Deleveraging by Western banks – which transferred capital back into their home countries whenever they could or simply stopped renewing credit lines to Central and Eastern European subsidiaries, coupled with a slowdown in exports to the eurozone, the countries’ main trading partner, have had a negative impact on the region’s economies.

The European Bank for Reconstruction and Development (EBRD) recently cut its outlook for the region, citing the global headwinds and as the eurozone crisis spread- but at the same time it cited Poland and Slovakia as the region’s “two brighter spots.”

Neither of those, though, is CEE’s “sleeping tiger” according to Societe Generale economists, who said in a recent research note that the Czech Republic is the one “likely to fare best in the longer run.”

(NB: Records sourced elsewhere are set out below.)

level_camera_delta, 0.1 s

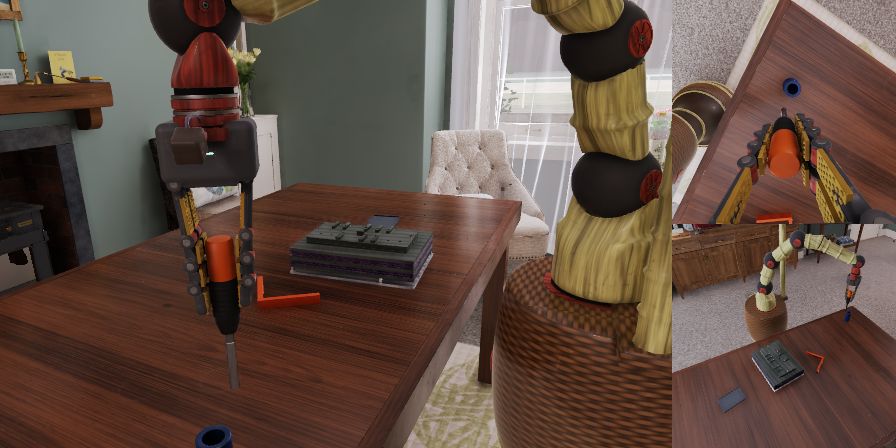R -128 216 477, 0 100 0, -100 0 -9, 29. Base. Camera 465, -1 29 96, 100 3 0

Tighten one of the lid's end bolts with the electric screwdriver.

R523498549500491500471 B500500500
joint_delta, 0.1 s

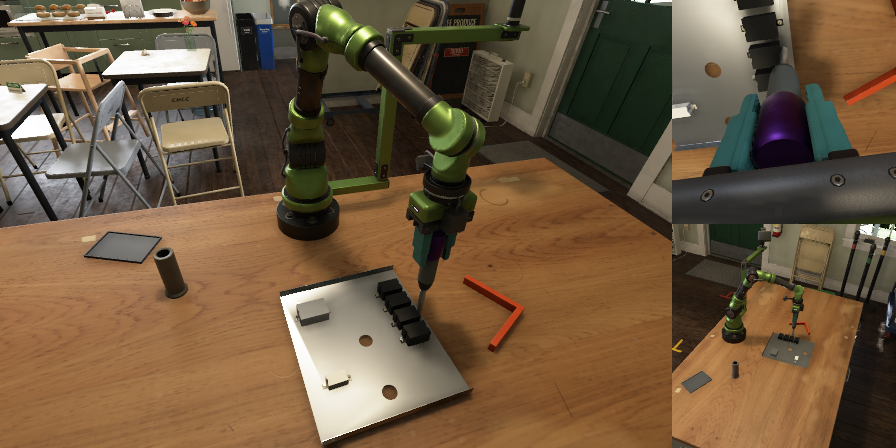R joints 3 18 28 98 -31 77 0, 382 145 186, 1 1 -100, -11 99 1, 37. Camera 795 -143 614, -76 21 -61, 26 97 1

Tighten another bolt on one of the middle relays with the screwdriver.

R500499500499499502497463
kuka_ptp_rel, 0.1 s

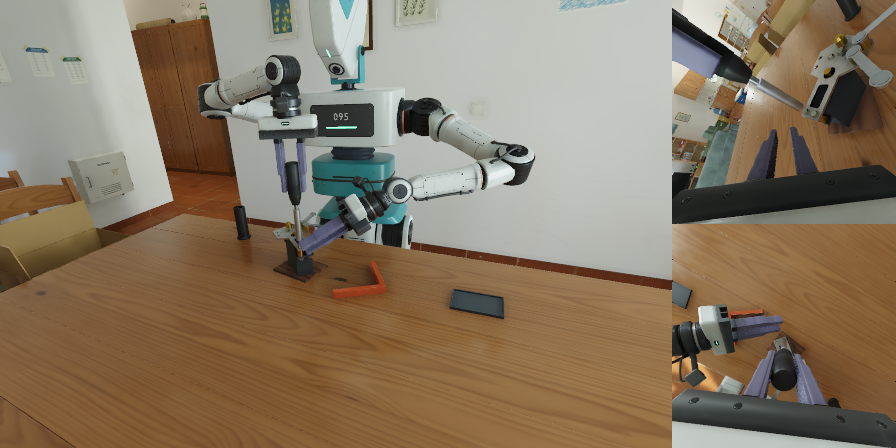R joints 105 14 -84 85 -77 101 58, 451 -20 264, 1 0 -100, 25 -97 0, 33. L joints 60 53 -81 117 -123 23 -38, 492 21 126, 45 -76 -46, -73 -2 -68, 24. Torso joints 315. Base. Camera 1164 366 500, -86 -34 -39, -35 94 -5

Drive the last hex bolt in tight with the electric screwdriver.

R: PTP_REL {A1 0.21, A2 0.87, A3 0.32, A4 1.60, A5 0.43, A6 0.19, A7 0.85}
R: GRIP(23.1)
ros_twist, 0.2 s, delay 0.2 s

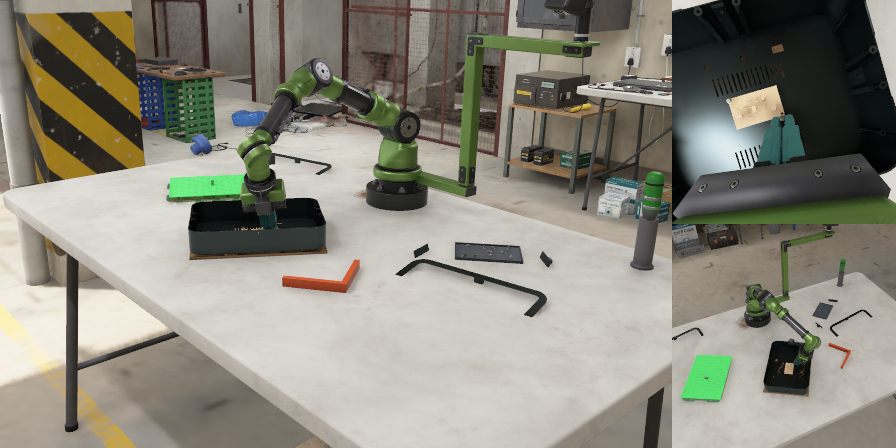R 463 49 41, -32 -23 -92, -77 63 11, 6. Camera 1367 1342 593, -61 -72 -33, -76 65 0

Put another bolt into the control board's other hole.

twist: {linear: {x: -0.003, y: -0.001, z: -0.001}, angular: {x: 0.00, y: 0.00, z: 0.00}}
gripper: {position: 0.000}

The bank’s analysts used the results of a survey published in 2007 by economists George Petrakos, Paschalis Arvanitidis and Sotiris Pavleas, that revealed the most significant factors and the greatest obstacles to growth in the new European Union member states, as criteria for its calculations.

The factors – called determinants for growth in the research - used in Societe Generale’s calculations were:

the human resources in science and technology, as a share of the labor force

  • tertiary educational attainment, as a share of the 30-34 age group

  • political stability/absence of violence

  • institutions

  • paying taxes

  • gross domestic expenditure on research and development

  • innovation

  • international trade integration

  • trading across the border

  • infrastructure

  • Societe Generale’s analysts determined weightings for each of the factors and calculated their deviation from the CEE average, to get the relative position of each country in the region.

    The results of the evaluations showed the Czech Republic scoring best in terms of growth determinants, followed by Poland, Hungary, Slovakia, Bulgaria and Romania.

    “Looking at the detail we find that the Czech Republic fares best in terms of infrastructure, innovation and R&D as well as in terms of the share of human resources devoted to science and technology,” the Societe Generale analysts wrote.

    “But this last advantage is at risk of declining in the future, as the share of people in the 30-34 age group who have attained tertiary education ranks relatively low,” they said, adding that Poland was well placed to catch up in this area.

    Poland’s overall ranking was “considerably dragged down” by its relatively low level of integration in terms of international trade, as in a more open economy domestic producers are put into harsher competition which strengthens them and boosts the transfer of knowledge.

    For Hungary, the scoring looked overall “well balanced,” the Societe Generale economists said, but added that the country “reveals its biggest weakness in the area of political environment.”

    Laggard Romania’s results “turned out very weak relative to the other CEE countries, with weaknesses in almost all areas, most of all the quality of human capital, the political environment, infrastructure, innovation and R&D,” the analysts wrote.